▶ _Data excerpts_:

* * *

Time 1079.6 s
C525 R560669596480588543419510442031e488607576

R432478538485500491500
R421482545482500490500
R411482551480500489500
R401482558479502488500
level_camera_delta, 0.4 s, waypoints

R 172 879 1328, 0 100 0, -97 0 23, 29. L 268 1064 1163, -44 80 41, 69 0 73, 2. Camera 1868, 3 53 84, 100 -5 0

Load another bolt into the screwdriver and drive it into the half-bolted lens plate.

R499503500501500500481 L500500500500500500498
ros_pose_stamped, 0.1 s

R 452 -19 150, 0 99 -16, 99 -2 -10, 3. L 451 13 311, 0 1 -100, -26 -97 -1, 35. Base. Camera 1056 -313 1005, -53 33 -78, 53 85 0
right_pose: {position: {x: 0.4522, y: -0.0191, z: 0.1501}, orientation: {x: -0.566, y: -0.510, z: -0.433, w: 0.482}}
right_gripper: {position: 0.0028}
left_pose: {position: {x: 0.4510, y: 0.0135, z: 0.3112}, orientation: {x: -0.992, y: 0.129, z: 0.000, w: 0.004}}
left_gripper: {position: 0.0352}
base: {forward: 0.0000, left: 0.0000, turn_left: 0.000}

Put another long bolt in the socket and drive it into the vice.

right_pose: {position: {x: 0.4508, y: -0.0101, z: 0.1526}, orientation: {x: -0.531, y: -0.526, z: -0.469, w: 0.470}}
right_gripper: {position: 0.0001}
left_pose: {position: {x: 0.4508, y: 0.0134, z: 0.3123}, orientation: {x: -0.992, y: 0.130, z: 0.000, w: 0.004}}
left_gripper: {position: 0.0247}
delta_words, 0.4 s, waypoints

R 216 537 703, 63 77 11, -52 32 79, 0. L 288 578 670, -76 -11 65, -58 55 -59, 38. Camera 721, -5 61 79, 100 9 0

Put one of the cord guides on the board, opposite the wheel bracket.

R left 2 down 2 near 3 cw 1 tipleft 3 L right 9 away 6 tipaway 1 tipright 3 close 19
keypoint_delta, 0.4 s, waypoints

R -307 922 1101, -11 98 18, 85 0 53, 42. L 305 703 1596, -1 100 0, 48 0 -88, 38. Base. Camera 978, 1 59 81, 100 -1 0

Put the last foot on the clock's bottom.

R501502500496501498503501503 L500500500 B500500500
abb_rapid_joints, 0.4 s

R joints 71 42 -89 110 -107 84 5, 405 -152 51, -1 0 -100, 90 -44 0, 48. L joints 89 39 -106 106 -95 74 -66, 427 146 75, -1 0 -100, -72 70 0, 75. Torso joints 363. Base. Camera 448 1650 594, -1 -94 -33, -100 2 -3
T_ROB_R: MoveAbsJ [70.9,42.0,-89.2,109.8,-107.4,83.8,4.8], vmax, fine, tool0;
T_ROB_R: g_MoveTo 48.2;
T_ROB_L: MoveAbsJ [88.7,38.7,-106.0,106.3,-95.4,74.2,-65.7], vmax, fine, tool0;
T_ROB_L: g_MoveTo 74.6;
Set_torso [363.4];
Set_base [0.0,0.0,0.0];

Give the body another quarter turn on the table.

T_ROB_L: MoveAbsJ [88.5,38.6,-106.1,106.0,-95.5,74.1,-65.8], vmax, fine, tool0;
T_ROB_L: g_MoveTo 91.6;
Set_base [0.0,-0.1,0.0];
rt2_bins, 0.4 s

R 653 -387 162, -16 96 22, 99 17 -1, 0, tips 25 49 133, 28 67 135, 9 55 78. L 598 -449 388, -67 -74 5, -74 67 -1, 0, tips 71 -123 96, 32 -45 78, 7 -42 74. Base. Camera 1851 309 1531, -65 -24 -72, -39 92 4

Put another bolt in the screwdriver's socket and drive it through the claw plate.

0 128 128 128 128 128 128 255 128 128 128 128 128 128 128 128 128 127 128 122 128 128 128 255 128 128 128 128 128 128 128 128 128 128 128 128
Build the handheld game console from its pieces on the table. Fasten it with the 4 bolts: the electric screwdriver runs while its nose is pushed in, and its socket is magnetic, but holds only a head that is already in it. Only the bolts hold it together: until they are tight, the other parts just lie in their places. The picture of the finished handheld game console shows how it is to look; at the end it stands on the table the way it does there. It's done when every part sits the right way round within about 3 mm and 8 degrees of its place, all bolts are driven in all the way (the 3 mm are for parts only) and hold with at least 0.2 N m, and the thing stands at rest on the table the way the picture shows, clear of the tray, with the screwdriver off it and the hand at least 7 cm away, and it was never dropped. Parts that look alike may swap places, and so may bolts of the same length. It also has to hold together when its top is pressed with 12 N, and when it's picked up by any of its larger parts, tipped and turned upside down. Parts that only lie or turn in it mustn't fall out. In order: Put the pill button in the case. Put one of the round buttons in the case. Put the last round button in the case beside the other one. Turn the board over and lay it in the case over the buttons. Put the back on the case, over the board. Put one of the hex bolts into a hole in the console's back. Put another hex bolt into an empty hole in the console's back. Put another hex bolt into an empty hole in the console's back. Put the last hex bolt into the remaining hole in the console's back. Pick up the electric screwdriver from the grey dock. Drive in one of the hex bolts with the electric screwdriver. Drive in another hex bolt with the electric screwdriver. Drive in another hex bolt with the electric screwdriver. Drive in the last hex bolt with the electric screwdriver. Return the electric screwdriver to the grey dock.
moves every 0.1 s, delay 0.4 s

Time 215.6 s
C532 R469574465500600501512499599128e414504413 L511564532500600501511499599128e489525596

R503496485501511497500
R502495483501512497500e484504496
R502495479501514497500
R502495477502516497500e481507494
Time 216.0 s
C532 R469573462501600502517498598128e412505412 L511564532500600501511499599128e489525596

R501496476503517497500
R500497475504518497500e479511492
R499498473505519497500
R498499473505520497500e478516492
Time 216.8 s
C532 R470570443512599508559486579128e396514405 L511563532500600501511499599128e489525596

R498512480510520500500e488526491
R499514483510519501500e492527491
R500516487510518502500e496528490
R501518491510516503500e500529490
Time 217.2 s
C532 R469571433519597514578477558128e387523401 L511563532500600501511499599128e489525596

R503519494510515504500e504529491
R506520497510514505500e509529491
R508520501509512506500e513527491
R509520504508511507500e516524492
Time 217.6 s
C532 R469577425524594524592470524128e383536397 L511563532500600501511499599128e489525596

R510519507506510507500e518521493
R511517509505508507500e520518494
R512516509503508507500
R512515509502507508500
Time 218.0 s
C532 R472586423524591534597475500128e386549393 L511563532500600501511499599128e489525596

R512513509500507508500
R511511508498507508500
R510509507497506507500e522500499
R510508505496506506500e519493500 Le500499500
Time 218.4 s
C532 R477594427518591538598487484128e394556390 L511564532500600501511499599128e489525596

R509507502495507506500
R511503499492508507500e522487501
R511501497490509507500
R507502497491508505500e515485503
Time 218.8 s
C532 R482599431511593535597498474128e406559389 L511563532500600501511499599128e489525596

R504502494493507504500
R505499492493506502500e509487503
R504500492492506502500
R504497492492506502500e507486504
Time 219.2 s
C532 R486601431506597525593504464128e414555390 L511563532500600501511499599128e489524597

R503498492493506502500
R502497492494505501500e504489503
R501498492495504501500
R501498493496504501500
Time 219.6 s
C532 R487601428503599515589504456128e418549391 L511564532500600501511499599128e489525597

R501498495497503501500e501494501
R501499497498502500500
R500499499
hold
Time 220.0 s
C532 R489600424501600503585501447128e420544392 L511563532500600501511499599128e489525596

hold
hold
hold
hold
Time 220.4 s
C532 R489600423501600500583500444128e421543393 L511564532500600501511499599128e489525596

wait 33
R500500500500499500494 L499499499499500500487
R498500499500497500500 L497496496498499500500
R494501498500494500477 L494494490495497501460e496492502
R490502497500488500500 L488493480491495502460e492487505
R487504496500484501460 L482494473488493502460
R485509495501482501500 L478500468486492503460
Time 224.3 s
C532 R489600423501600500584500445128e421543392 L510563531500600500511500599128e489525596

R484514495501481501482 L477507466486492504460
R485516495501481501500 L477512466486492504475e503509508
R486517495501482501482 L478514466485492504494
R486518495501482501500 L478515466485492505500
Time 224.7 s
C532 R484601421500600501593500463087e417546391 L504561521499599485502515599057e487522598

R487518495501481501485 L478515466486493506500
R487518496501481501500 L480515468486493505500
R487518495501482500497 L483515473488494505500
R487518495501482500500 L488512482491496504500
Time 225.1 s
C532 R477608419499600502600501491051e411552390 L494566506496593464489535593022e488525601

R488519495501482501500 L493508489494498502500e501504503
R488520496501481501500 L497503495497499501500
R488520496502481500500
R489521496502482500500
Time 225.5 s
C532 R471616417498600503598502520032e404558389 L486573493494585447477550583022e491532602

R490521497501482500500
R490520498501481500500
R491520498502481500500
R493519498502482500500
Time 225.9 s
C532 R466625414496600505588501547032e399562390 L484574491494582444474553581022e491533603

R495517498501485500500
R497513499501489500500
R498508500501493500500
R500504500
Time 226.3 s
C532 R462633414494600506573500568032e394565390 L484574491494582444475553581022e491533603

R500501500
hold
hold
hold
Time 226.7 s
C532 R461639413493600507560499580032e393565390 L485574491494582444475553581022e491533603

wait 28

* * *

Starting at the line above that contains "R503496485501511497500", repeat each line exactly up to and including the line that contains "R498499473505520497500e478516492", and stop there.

R503496485501511497500
R502495483501512497500e484504496
R502495479501514497500
R502495477502516497500e481507494
Time 216.0 s
C532 R469573462501600502517498598128e412505412 L511564532500600501511499599128e489525596

R501496476503517497500
R500497475504518497500e479511492
R499498473505519497500
R498499473505520497500e478516492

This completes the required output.